Scheduled jobs and workflows#

Oftentimes you may want to run a job on a regular schedule. For example, fetching from a datasource every morning, compiling an analytics report every month, or detecting model drift every hour.

Schedules have a minimum interval that will be allowed between two scheduled jobs. By default, a job is not allowed to be scheduled twice in a 10-minute period Currently, schedules like */13 * * * * (every 13th minute), in which the job would trigger at the 52nd minute and then again at the start of the next hour (minute 0) (with only 8 minutes between runs) are not allowed. See mlrun.mlconf.httpdb.scheduling for service schedules configuration.

Creating a job and scheduling it#

MLRun makes it very simple to add a schedule to a given job. To showcase this, the following job runs the code below, which resides in a file titled schedule.py:

def hello(context):
    print("You just ran a scheduled job!")

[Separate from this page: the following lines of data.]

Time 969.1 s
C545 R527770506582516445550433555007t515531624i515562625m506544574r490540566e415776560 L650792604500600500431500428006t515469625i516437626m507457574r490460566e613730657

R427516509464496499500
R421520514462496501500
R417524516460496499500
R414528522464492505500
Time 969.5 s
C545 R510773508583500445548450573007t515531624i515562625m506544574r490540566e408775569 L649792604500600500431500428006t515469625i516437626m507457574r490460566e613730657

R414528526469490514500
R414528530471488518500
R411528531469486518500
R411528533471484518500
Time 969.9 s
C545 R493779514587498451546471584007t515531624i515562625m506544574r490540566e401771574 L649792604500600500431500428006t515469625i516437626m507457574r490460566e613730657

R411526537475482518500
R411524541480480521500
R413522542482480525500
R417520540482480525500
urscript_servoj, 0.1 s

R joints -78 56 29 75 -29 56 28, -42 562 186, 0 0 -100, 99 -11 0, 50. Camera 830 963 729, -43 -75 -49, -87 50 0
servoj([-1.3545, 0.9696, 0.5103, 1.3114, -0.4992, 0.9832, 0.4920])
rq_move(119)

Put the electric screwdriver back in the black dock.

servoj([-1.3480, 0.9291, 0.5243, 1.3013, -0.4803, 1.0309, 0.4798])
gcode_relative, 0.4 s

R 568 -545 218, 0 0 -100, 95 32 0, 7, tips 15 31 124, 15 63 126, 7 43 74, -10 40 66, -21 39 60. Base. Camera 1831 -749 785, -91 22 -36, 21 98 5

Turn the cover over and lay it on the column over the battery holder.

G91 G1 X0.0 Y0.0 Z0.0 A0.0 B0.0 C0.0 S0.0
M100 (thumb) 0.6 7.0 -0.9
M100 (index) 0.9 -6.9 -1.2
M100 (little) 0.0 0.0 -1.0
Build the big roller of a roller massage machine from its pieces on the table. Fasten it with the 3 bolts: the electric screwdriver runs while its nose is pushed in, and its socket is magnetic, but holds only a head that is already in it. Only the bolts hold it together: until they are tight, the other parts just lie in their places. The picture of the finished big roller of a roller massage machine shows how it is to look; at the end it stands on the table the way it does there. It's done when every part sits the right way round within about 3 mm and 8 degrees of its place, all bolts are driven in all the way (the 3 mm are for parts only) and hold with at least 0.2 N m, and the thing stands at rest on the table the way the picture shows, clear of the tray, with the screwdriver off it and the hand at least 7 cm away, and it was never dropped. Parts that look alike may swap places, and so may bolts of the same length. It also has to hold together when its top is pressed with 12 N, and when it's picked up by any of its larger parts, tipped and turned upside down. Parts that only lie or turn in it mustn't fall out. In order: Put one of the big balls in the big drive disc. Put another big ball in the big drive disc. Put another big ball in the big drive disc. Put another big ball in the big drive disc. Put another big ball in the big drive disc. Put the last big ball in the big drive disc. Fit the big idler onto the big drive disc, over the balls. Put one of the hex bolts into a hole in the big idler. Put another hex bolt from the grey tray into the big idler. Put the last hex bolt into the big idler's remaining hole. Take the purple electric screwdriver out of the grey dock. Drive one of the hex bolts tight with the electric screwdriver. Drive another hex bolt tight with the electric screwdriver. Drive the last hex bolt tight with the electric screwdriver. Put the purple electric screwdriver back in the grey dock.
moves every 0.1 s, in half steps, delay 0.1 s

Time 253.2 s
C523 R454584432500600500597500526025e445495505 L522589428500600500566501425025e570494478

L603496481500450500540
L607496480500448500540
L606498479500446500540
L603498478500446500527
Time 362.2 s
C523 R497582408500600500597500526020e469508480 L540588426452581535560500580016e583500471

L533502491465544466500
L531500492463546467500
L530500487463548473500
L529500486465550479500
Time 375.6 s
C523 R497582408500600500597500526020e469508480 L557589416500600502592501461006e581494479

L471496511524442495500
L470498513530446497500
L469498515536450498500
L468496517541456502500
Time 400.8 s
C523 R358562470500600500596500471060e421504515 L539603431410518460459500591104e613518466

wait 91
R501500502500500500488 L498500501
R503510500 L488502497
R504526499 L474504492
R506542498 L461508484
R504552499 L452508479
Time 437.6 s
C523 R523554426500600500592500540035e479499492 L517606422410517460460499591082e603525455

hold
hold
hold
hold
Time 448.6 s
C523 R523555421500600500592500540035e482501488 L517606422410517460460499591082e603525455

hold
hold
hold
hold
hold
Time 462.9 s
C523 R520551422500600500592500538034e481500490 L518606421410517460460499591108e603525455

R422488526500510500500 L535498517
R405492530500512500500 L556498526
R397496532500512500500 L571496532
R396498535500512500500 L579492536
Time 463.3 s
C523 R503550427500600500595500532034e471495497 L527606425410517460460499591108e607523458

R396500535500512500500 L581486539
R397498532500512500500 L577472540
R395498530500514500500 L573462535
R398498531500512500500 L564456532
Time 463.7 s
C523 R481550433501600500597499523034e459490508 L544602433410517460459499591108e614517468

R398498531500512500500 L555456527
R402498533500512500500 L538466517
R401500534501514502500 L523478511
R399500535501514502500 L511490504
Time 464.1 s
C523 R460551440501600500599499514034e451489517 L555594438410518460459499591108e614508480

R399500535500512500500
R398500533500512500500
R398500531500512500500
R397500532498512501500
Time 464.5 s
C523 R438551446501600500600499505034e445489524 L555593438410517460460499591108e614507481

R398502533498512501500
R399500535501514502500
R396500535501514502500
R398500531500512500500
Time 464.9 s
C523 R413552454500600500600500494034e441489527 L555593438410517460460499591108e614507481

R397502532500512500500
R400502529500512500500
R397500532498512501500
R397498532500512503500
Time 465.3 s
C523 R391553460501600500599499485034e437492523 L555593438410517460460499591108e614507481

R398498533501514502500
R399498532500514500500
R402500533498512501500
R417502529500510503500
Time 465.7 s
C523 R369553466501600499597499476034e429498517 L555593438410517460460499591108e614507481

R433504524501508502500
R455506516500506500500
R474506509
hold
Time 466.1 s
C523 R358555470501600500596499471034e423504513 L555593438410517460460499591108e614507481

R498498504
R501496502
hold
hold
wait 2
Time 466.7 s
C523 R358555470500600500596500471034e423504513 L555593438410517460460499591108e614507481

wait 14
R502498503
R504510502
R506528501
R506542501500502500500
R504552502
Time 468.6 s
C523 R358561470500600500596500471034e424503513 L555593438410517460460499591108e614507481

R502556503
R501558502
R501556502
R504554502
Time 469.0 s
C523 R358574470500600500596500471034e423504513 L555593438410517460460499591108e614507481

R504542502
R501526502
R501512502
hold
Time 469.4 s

To create the job, use the set_function syntax and specify the kind like below:

import mlrun

project = mlrun.get_or_create_project("schedule")
job = project.set_function(
    name="my-scheduled-job",  # Name of the job (displayed in console and UI)
    filename="schedule.py",  # Python file or Jupyter notebook to run
    kind="job",  # Run as a job
    image="mlrun/mlrun",  # Use this Docker image
    handler="hello",  # Execute the function hello() within code.py
)

Running the job using a schedule

To add a schedule, run the job and specify the schedule parameter using Cron syntax like so:

job.run(schedule="0 * * * *")

This runs the job every hour. An excellent resource for generating Cron schedules is Crontab.guru.

Scheduling a workflow#

Note

Tech Preview

Scheduled jobs are essentially remote-KFP workflows with a schedule. After loading the project (load_project), run the project with the scheduled workflow:

project.run("main", schedule='0 * * * *')

You can delete a scheduled workflow in the MLRun UI. To update a scheduled workflow, re-define the schedule in the workflow, for example:

project.run("main", schedule='0 * * * *')